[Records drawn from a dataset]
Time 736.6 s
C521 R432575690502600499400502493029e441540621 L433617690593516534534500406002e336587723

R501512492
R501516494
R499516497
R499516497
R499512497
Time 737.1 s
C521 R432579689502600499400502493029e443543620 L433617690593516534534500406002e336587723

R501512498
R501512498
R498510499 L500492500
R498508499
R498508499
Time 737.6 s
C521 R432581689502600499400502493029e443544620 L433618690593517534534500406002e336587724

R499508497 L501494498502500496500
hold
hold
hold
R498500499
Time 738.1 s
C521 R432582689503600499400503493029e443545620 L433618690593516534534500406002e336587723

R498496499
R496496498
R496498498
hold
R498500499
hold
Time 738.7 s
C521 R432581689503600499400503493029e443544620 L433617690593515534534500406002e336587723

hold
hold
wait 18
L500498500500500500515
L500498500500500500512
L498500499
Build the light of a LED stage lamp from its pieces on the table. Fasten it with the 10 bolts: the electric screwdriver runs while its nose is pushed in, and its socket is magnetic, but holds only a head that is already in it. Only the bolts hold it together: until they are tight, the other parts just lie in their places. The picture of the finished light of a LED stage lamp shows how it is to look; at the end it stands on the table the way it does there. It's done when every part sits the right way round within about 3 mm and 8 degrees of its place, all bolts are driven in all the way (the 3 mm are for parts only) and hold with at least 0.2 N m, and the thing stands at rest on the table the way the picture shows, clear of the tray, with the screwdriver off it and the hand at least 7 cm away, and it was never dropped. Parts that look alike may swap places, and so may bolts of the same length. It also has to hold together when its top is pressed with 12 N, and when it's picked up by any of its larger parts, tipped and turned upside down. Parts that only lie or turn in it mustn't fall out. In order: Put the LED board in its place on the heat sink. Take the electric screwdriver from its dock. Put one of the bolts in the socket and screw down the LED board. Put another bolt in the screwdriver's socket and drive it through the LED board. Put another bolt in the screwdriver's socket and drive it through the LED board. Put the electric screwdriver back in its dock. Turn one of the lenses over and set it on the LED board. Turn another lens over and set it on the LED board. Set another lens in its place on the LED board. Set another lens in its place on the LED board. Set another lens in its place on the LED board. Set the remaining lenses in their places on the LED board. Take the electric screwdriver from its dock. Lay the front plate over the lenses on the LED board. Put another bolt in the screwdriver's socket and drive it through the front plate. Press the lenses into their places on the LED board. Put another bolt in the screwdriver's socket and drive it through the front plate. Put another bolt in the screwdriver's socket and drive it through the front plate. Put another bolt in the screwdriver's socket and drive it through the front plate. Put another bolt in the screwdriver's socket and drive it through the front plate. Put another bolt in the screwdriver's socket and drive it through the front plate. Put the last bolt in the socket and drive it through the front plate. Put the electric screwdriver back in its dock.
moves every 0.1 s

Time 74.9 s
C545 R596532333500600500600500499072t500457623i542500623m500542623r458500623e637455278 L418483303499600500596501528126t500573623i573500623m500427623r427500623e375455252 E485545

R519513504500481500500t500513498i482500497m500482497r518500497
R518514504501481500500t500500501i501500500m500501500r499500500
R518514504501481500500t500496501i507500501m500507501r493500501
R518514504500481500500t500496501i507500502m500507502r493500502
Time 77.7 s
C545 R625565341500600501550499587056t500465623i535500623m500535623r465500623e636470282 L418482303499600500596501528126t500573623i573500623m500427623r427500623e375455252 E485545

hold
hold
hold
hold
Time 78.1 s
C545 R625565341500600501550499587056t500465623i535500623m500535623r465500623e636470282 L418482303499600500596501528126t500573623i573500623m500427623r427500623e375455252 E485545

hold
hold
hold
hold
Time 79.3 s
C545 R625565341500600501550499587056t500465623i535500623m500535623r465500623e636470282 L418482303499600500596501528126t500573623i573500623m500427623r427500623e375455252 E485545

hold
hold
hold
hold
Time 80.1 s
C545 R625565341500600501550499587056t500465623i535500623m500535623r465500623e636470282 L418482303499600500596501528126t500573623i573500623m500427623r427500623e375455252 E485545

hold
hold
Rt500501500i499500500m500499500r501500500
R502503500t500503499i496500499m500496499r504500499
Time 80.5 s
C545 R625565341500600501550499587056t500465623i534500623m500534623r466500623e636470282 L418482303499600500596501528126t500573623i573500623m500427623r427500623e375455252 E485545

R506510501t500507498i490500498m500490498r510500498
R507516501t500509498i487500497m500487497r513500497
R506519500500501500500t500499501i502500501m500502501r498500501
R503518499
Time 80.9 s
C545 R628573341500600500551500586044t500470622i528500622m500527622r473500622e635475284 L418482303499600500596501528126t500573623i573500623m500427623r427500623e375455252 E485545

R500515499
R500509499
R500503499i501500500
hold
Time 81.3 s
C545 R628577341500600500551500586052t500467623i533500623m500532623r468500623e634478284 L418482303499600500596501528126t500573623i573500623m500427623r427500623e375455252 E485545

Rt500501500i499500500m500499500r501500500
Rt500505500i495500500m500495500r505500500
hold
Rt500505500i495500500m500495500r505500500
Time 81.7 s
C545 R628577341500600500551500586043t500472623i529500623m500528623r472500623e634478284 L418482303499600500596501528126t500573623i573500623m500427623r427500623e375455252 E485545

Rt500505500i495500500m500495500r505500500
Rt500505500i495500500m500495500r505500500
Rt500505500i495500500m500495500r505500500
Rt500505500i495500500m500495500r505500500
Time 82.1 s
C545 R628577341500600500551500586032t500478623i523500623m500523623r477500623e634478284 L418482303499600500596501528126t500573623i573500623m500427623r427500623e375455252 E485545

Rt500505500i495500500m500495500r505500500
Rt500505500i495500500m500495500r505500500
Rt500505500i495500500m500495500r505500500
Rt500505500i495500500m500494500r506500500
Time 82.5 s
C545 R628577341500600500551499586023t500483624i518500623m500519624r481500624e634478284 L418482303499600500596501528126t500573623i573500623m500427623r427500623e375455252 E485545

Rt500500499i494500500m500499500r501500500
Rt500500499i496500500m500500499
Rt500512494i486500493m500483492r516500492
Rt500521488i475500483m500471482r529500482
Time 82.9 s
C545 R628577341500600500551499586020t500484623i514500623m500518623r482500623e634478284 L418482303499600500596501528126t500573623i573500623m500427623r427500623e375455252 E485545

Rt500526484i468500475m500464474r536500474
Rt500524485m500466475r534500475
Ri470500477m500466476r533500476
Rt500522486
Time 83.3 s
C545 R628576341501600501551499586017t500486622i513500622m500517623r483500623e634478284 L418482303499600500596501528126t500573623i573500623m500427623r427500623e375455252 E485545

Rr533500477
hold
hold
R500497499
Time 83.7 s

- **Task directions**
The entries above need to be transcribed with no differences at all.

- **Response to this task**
Time 736.6 s
C521 R432575690502600499400502493029e441540621 L433617690593516534534500406002e336587723

R501512492
R501516494
R499516497
R499516497
R499512497
Time 737.1 s
C521 R432579689502600499400502493029e443543620 L433617690593516534534500406002e336587723

R501512498
R501512498
R498510499 L500492500
R498508499
R498508499
Time 737.6 s
C521 R432581689502600499400502493029e443544620 L433618690593517534534500406002e336587724

R499508497 L501494498502500496500
hold
hold
hold
R498500499
Time 738.1 s
C521 R432582689503600499400503493029e443545620 L433618690593516534534500406002e336587723

R498496499
R496496498
R496498498
hold
R498500499
hold
Time 738.7 s
C521 R432581689503600499400503493029e443544620 L433617690593515534534500406002e336587723

hold
hold
wait 18
L500498500500500500515
L500498500500500500512
L498500499
Build the light of a LED stage lamp from its pieces on the table. Fasten it with the 10 bolts: the electric screwdriver runs while its nose is pushed in, and its socket is magnetic, but holds only a head that is already in it. Only the bolts hold it together: until they are tight, the other parts just lie in their places. The picture of the finished light of a LED stage lamp shows how it is to look; at the end it stands on the table the way it does there. It's done when every part sits the right way round within about 3 mm and 8 degrees of its place, all bolts are driven in all the way (the 3 mm are for parts only) and hold with at least 0.2 N m, and the thing stands at rest on the table the way the picture shows, clear of the tray, with the screwdriver off it and the hand at least 7 cm away, and it was never dropped. Parts that look alike may swap places, and so may bolts of the same length. It also has to hold together when its top is pressed with 12 N, and when it's picked up by any of its larger parts, tipped and turned upside down. Parts that only lie or turn in it mustn't fall out. In order: Put the LED board in its place on the heat sink. Take the electric screwdriver from its dock. Put one of the bolts in the socket and screw down the LED board. Put another bolt in the screwdriver's socket and drive it through the LED board. Put another bolt in the screwdriver's socket and drive it through the LED board. Put the electric screwdriver back in its dock. Turn one of the lenses over and set it on the LED board. Turn another lens over and set it on the LED board. Set another lens in its place on the LED board. Set another lens in its place on the LED board. Set another lens in its place on the LED board. Set the remaining lenses in their places on the LED board. Take the electric screwdriver from its dock. Lay the front plate over the lenses on the LED board. Put another bolt in the screwdriver's socket and drive it through the front plate. Press the lenses into their places on the LED board. Put another bolt in the screwdriver's socket and drive it through the front plate. Put another bolt in the screwdriver's socket and drive it through the front plate. Put another bolt in the screwdriver's socket and drive it through the front plate. Put another bolt in the screwdriver's socket and drive it through the front plate. Put another bolt in the screwdriver's socket and drive it through the front plate. Put the last bolt in the socket and drive it through the front plate. Put the electric screwdriver back in its dock.
moves every 0.1 s

Time 74.9 s
C545 R596532333500600500600500499072t500457623i542500623m500542623r458500623e637455278 L418483303499600500596501528126t500573623i573500623m500427623r427500623e375455252 E485545

R519513504500481500500t500513498i482500497m500482497r518500497
R518514504501481500500t500500501i501500500m500501500r499500500
R518514504501481500500t500496501i507500501m500507501r493500501
R518514504500481500500t500496501i507500502m500507502r493500502
Time 77.7 s
C545 R625565341500600501550499587056t500465623i535500623m500535623r465500623e636470282 L418482303499600500596501528126t500573623i573500623m500427623r427500623e375455252 E485545

hold
hold
hold
hold
Time 78.1 s
C545 R625565341500600501550499587056t500465623i535500623m500535623r465500623e636470282 L418482303499600500596501528126t500573623i573500623m500427623r427500623e375455252 E485545

hold
hold
hold
hold
Time 79.3 s
C545 R625565341500600501550499587056t500465623i535500623m500535623r465500623e636470282 L418482303499600500596501528126t500573623i573500623m500427623r427500623e375455252 E485545

hold
hold
hold
hold
Time 80.1 s
C545 R625565341500600501550499587056t500465623i535500623m500535623r465500623e636470282 L418482303499600500596501528126t500573623i573500623m500427623r427500623e375455252 E485545

hold
hold
Rt500501500i499500500m500499500r501500500
R502503500t500503499i496500499m500496499r504500499
Time 80.5 s
C545 R625565341500600501550499587056t500465623i534500623m500534623r466500623e636470282 L418482303499600500596501528126t500573623i573500623m500427623r427500623e375455252 E485545

R506510501t500507498i490500498m500490498r510500498
R507516501t500509498i487500497m500487497r513500497
R506519500500501500500t500499501i502500501m500502501r498500501
R503518499
Time 80.9 s
C545 R628573341500600500551500586044t500470622i528500622m500527622r473500622e635475284 L418482303499600500596501528126t500573623i573500623m500427623r427500623e375455252 E485545

R500515499
R500509499
R500503499i501500500
hold
Time 81.3 s
C545 R628577341500600500551500586052t500467623i533500623m500532623r468500623e634478284 L418482303499600500596501528126t500573623i573500623m500427623r427500623e375455252 E485545

Rt500501500i499500500m500499500r501500500
Rt500505500i495500500m500495500r505500500
hold
Rt500505500i495500500m500495500r505500500
Time 81.7 s
C545 R628577341500600500551500586043t500472623i529500623m500528623r472500623e634478284 L418482303499600500596501528126t500573623i573500623m500427623r427500623e375455252 E485545

Rt500505500i495500500m500495500r505500500
Rt500505500i495500500m500495500r505500500
Rt500505500i495500500m500495500r505500500
Rt500505500i495500500m500495500r505500500
Time 82.1 s
C545 R628577341500600500551500586032t500478623i523500623m500523623r477500623e634478284 L418482303499600500596501528126t500573623i573500623m500427623r427500623e375455252 E485545

Rt500505500i495500500m500495500r505500500
Rt500505500i495500500m500495500r505500500
Rt500505500i495500500m500495500r505500500
Rt500505500i495500500m500494500r506500500
Time 82.5 s
C545 R628577341500600500551499586023t500483624i518500623m500519624r481500624e634478284 L418482303499600500596501528126t500573623i573500623m500427623r427500623e375455252 E485545

Rt500500499i494500500m500499500r501500500
Rt500500499i496500500m500500499
Rt500512494i486500493m500483492r516500492
Rt500521488i475500483m500471482r529500482
Time 82.9 s
C545 R628577341500600500551499586020t500484623i514500623m500518623r482500623e634478284 L418482303499600500596501528126t500573623i573500623m500427623r427500623e375455252 E485545

Rt500526484i468500475m500464474r536500474
Rt500524485m500466475r534500475
Ri470500477m500466476r533500476
Rt500522486
Time 83.3 s
C545 R628576341501600501551499586017t500486622i513500622m500517623r483500623e634478284 L418482303499600500596501528126t500573623i573500623m500427623r427500623e375455252 E485545

Rr533500477
hold
hold
R500497499
Time 83.7 s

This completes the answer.